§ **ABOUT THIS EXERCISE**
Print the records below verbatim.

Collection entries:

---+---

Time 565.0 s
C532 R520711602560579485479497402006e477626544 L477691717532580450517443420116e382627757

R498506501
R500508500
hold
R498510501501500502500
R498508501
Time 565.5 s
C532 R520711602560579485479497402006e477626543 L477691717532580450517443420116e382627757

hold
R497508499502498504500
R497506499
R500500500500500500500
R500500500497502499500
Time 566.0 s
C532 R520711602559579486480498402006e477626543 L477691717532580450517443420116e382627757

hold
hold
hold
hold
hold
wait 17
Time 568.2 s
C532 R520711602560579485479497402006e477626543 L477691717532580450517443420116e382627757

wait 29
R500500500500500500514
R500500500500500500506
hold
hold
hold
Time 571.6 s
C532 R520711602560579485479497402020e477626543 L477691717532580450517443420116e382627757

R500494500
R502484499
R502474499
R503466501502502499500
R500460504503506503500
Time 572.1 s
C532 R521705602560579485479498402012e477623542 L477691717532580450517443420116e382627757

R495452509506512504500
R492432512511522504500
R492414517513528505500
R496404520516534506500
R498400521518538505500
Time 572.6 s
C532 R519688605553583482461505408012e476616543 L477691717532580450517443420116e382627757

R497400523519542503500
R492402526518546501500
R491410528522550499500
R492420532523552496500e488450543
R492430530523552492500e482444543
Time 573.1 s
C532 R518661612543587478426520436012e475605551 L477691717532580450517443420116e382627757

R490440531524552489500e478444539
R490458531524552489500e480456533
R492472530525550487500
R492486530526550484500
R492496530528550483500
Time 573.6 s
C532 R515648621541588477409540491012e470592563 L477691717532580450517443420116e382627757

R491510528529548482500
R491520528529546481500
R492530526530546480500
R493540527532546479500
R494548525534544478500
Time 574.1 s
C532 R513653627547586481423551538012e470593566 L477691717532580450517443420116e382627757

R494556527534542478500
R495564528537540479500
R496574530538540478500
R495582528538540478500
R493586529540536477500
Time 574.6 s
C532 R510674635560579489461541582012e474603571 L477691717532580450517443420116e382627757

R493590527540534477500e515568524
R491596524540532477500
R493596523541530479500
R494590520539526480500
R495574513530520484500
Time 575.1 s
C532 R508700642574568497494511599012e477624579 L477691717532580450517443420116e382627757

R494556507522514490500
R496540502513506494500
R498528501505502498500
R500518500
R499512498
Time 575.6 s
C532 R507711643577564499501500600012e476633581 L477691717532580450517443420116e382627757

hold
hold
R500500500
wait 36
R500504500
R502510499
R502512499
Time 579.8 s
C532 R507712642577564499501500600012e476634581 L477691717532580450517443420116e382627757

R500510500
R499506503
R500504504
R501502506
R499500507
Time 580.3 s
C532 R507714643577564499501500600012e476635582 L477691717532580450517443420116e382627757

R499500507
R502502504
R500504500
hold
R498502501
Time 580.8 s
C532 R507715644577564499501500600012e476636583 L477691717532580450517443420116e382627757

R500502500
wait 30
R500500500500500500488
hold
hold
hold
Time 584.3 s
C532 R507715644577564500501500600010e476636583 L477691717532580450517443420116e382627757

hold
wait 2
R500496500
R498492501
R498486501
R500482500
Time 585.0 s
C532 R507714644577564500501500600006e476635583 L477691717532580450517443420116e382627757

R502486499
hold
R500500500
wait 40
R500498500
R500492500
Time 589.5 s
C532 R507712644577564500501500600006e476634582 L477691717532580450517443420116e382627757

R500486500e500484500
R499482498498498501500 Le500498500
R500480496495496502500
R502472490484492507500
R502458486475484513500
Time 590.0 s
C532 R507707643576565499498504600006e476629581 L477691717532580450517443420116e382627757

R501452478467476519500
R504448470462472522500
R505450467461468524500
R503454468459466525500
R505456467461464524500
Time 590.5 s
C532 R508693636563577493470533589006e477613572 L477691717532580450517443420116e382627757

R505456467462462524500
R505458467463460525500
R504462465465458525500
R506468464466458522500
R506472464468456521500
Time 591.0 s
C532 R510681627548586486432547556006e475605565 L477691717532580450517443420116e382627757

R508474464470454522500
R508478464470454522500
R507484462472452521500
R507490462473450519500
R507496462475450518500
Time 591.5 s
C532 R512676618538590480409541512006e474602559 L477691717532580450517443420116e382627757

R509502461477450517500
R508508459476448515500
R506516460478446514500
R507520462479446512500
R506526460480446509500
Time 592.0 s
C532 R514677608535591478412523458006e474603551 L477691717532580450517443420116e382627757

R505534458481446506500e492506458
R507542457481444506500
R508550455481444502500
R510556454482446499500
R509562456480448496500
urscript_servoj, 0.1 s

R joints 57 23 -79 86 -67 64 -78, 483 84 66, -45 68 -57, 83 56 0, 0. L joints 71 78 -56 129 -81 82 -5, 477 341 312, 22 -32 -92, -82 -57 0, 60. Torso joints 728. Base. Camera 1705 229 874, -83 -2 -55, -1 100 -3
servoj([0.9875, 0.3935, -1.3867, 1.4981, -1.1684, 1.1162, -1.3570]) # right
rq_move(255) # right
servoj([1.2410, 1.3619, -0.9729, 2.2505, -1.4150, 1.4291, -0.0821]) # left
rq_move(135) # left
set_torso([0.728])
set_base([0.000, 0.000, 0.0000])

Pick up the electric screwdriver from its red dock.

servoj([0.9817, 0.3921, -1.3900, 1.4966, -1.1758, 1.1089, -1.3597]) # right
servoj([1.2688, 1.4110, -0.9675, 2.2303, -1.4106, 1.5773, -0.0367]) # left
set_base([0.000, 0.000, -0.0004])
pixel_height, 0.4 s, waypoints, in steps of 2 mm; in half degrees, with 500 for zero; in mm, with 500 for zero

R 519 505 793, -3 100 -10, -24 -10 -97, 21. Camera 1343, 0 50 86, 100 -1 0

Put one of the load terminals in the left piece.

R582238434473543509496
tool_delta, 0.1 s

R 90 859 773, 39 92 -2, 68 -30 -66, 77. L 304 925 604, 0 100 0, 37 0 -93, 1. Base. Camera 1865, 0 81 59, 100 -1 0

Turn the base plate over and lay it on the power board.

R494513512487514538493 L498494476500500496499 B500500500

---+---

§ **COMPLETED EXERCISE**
Time 565.0 s
C532 R520711602560579485479497402006e477626544 L477691717532580450517443420116e382627757

R498506501
R500508500
hold
R498510501501500502500
R498508501
Time 565.5 s
C532 R520711602560579485479497402006e477626543 L477691717532580450517443420116e382627757

hold
R497508499502498504500
R497506499
R500500500500500500500
R500500500497502499500
Time 566.0 s
C532 R520711602559579486480498402006e477626543 L477691717532580450517443420116e382627757

hold
hold
hold
hold
hold
wait 17
Time 568.2 s
C532 R520711602560579485479497402006e477626543 L477691717532580450517443420116e382627757

wait 29
R500500500500500500514
R500500500500500500506
hold
hold
hold
Time 571.6 s
C532 R520711602560579485479497402020e477626543 L477691717532580450517443420116e382627757

R500494500
R502484499
R502474499
R503466501502502499500
R500460504503506503500
Time 572.1 s
C532 R521705602560579485479498402012e477623542 L477691717532580450517443420116e382627757

R495452509506512504500
R492432512511522504500
R492414517513528505500
R496404520516534506500
R498400521518538505500
Time 572.6 s
C532 R519688605553583482461505408012e476616543 L477691717532580450517443420116e382627757

R497400523519542503500
R492402526518546501500
R491410528522550499500
R492420532523552496500e488450543
R492430530523552492500e482444543
Time 573.1 s
C532 R518661612543587478426520436012e475605551 L477691717532580450517443420116e382627757

R490440531524552489500e478444539
R490458531524552489500e480456533
R492472530525550487500
R492486530526550484500
R492496530528550483500
Time 573.6 s
C532 R515648621541588477409540491012e470592563 L477691717532580450517443420116e382627757

R491510528529548482500
R491520528529546481500
R492530526530546480500
R493540527532546479500
R494548525534544478500
Time 574.1 s
C532 R513653627547586481423551538012e470593566 L477691717532580450517443420116e382627757

R494556527534542478500
R495564528537540479500
R496574530538540478500
R495582528538540478500
R493586529540536477500
Time 574.6 s
C532 R510674635560579489461541582012e474603571 L477691717532580450517443420116e382627757

R493590527540534477500e515568524
R491596524540532477500
R493596523541530479500
R494590520539526480500
R495574513530520484500
Time 575.1 s
C532 R508700642574568497494511599012e477624579 L477691717532580450517443420116e382627757

R494556507522514490500
R496540502513506494500
R498528501505502498500
R500518500
R499512498
Time 575.6 s
C532 R507711643577564499501500600012e476633581 L477691717532580450517443420116e382627757

hold
hold
R500500500
wait 36
R500504500
R502510499
R502512499
Time 579.8 s
C532 R507712642577564499501500600012e476634581 L477691717532580450517443420116e382627757

R500510500
R499506503
R500504504
R501502506
R499500507
Time 580.3 s
C532 R507714643577564499501500600012e476635582 L477691717532580450517443420116e382627757

R499500507
R502502504
R500504500
hold
R498502501
Time 580.8 s
C532 R507715644577564499501500600012e476636583 L477691717532580450517443420116e382627757

R500502500
wait 30
R500500500500500500488
hold
hold
hold
Time 584.3 s
C532 R507715644577564500501500600010e476636583 L477691717532580450517443420116e382627757

hold
wait 2
R500496500
R498492501
R498486501
R500482500
Time 585.0 s
C532 R507714644577564500501500600006e476635583 L477691717532580450517443420116e382627757

R502486499
hold
R500500500
wait 40
R500498500
R500492500
Time 589.5 s
C532 R507712644577564500501500600006e476634582 L477691717532580450517443420116e382627757

R500486500e500484500
R499482498498498501500 Le500498500
R500480496495496502500
R502472490484492507500
R502458486475484513500
Time 590.0 s
C532 R507707643576565499498504600006e476629581 L477691717532580450517443420116e382627757

R501452478467476519500
R504448470462472522500
R505450467461468524500
R503454468459466525500
R505456467461464524500
Time 590.5 s
C532 R508693636563577493470533589006e477613572 L477691717532580450517443420116e382627757

R505456467462462524500
R505458467463460525500
R504462465465458525500
R506468464466458522500
R506472464468456521500
Time 591.0 s
C532 R510681627548586486432547556006e475605565 L477691717532580450517443420116e382627757

R508474464470454522500
R508478464470454522500
R507484462472452521500
R507490462473450519500
R507496462475450518500
Time 591.5 s
C532 R512676618538590480409541512006e474602559 L477691717532580450517443420116e382627757

R509502461477450517500
R508508459476448515500
R506516460478446514500
R507520462479446512500
R506526460480446509500
Time 592.0 s
C532 R514677608535591478412523458006e474603551 L477691717532580450517443420116e382627757

R505534458481446506500e492506458
R507542457481444506500
R508550455481444502500
R510556454482446499500
R509562456480448496500
urscript_servoj, 0.1 s

R joints 57 23 -79 86 -67 64 -78, 483 84 66, -45 68 -57, 83 56 0, 0. L joints 71 78 -56 129 -81 82 -5, 477 341 312, 22 -32 -92, -82 -57 0, 60. Torso joints 728. Base. Camera 1705 229 874, -83 -2 -55, -1 100 -3
servoj([0.9875, 0.3935, -1.3867, 1.4981, -1.1684, 1.1162, -1.3570]) # right
rq_move(255) # right
servoj([1.2410, 1.3619, -0.9729, 2.2505, -1.4150, 1.4291, -0.0821]) # left
rq_move(135) # left
set_torso([0.728])
set_base([0.000, 0.000, 0.0000])

Pick up the electric screwdriver from its red dock.

servoj([0.9817, 0.3921, -1.3900, 1.4966, -1.1758, 1.1089, -1.3597]) # right
servoj([1.2688, 1.4110, -0.9675, 2.2303, -1.4106, 1.5773, -0.0367]) # left
set_base([0.000, 0.000, -0.0004])
pixel_height, 0.4 s, waypoints, in steps of 2 mm; in half degrees, with 500 for zero; in mm, with 500 for zero

R 519 505 793, -3 100 -10, -24 -10 -97, 21. Camera 1343, 0 50 86, 100 -1 0

Put one of the load terminals in the left piece.

R582238434473543509496
tool_delta, 0.1 s

R 90 859 773, 39 92 -2, 68 -30 -66, 77. L 304 925 604, 0 100 0, 37 0 -93, 1. Base. Camera 1865, 0 81 59, 100 -1 0

Turn the base plate over and lay it on the power board.

R494513512487514538493 L498494476500500496499 B500500500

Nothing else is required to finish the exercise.